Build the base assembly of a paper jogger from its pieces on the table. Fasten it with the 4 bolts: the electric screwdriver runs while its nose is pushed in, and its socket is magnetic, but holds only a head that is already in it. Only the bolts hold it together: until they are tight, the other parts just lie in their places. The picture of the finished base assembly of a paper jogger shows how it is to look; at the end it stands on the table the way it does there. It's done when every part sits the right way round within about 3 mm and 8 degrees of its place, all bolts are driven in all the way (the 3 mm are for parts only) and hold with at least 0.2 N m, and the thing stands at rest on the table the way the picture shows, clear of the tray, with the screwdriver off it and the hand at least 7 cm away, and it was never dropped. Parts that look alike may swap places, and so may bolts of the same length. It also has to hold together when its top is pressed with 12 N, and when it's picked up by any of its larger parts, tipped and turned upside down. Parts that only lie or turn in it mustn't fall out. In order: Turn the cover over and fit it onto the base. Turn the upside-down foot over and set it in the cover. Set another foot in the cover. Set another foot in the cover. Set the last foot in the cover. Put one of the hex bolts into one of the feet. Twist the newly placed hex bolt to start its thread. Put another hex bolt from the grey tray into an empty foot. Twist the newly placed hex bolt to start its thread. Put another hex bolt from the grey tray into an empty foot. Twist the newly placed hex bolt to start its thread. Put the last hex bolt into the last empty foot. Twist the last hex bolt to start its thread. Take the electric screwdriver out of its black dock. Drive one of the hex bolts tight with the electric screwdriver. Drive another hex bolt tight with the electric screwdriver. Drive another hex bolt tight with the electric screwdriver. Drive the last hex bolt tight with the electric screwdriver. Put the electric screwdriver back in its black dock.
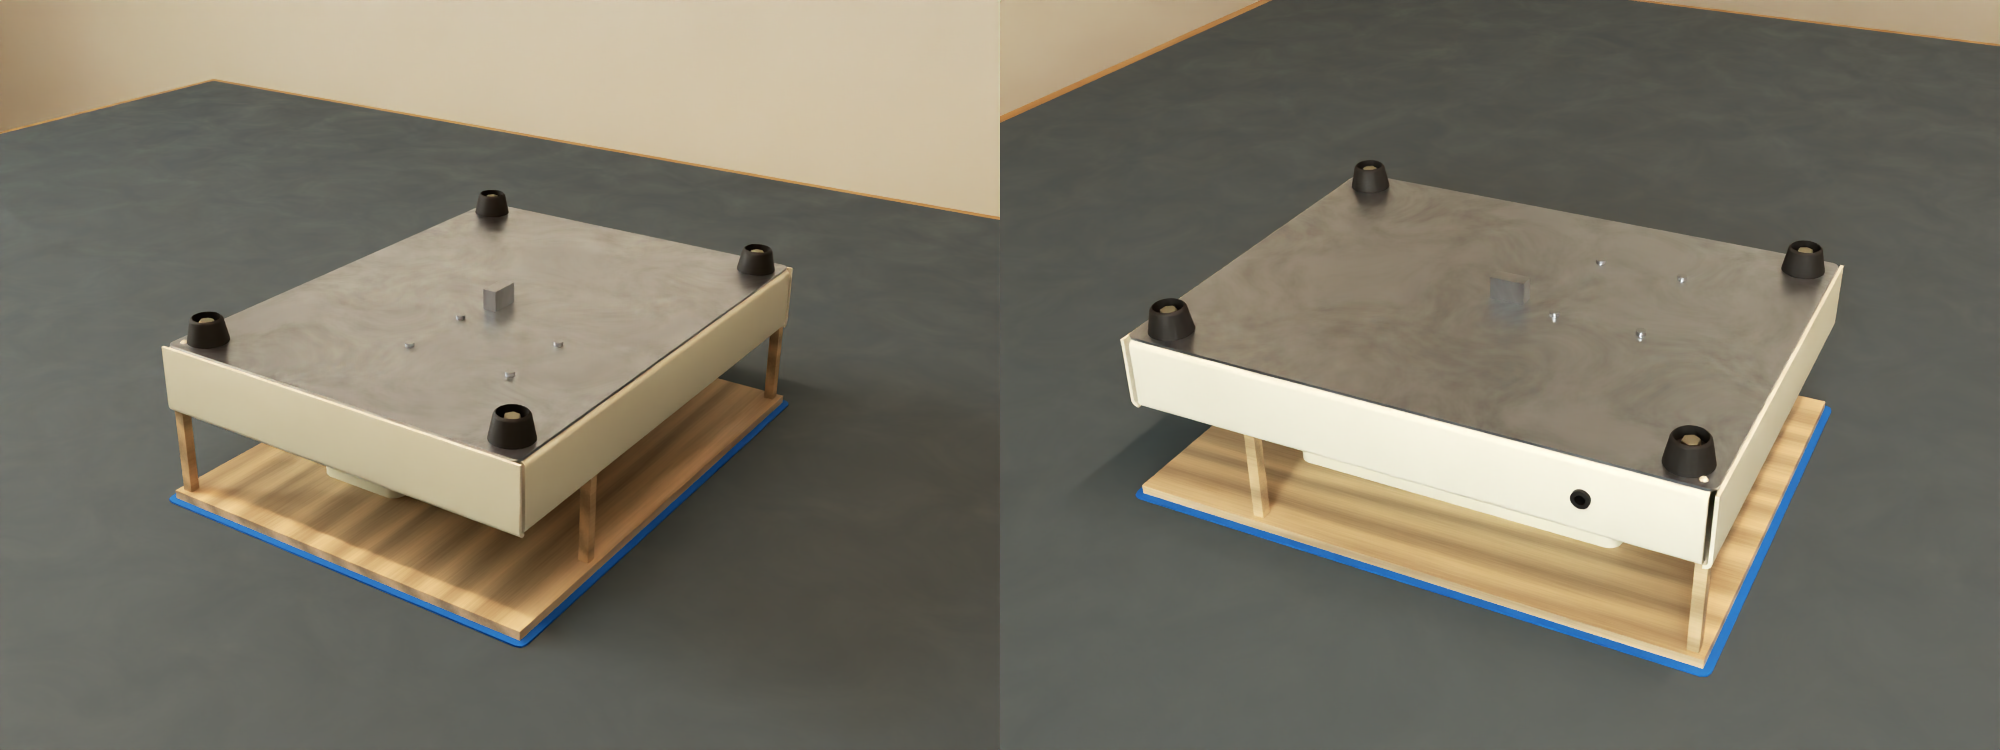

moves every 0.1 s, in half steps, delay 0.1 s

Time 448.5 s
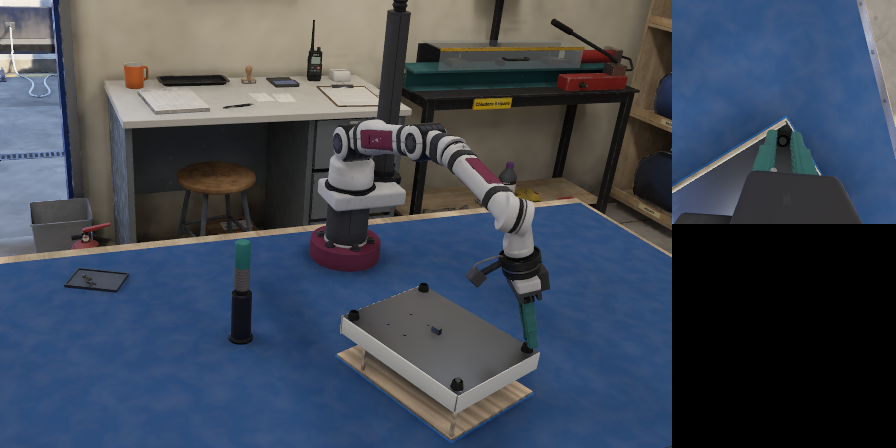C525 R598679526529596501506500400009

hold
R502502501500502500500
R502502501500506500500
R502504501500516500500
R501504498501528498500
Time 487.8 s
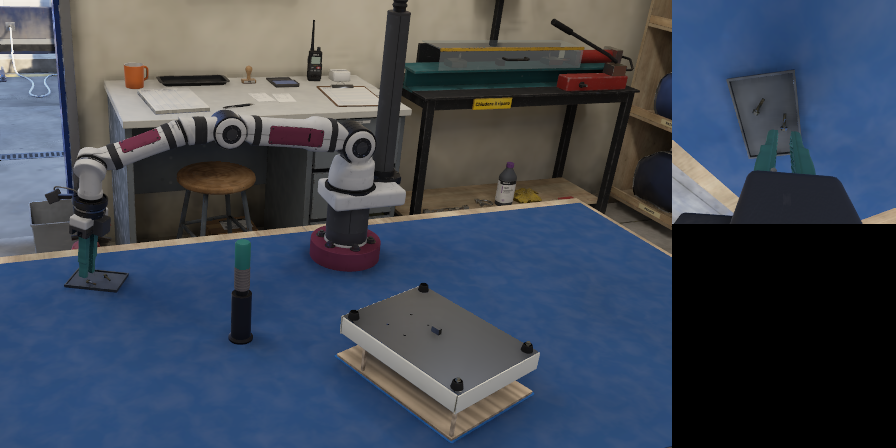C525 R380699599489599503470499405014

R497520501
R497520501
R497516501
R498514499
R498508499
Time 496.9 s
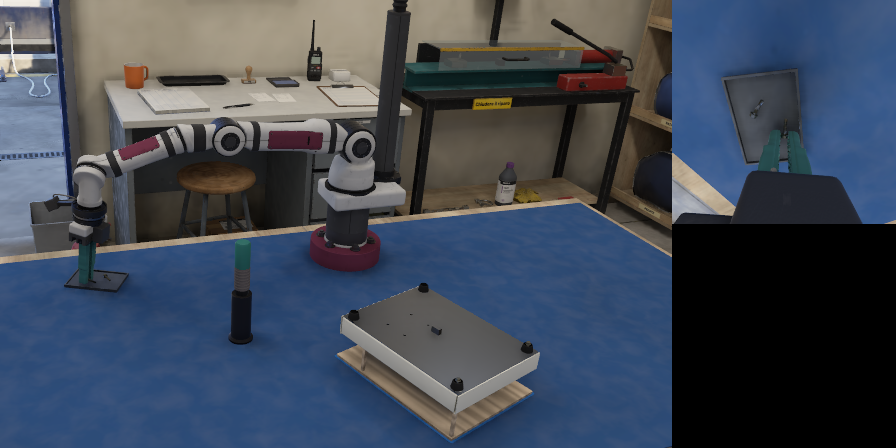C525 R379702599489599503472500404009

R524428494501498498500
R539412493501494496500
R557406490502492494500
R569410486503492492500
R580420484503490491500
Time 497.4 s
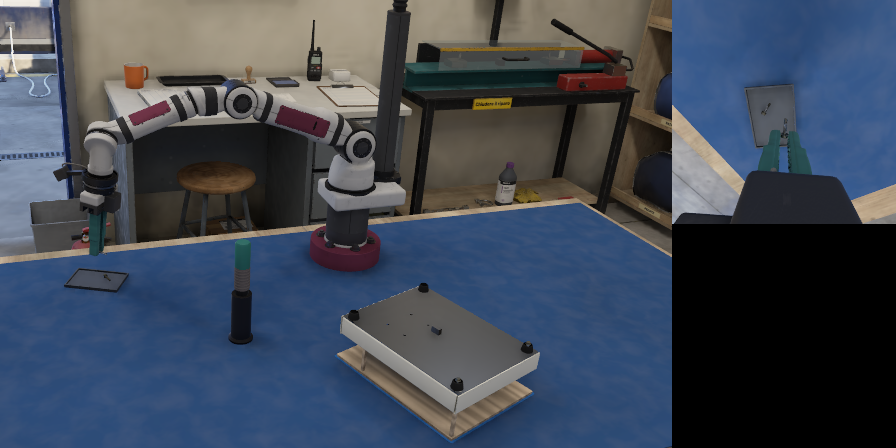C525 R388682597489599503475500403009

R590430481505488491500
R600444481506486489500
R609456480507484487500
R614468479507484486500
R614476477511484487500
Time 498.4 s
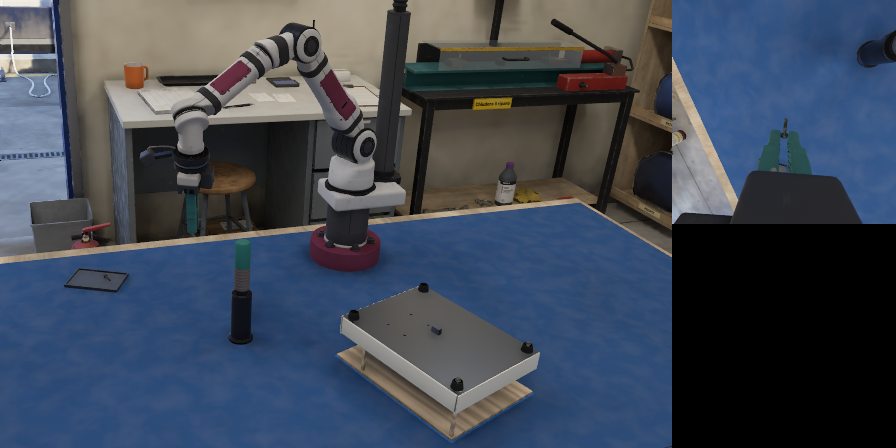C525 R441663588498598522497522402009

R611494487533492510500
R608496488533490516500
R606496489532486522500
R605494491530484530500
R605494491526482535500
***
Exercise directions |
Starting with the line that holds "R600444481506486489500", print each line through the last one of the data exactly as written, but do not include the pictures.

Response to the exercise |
R600444481506486489500
R609456480507484487500
R614468479507484486500
R614476477511484487500
Time 498.4 s
C525 R441663588498598522497522402009

R611494487533492510500
R608496488533490516500
R606496489532486522500
R605494491530484530500
R605494491526482535500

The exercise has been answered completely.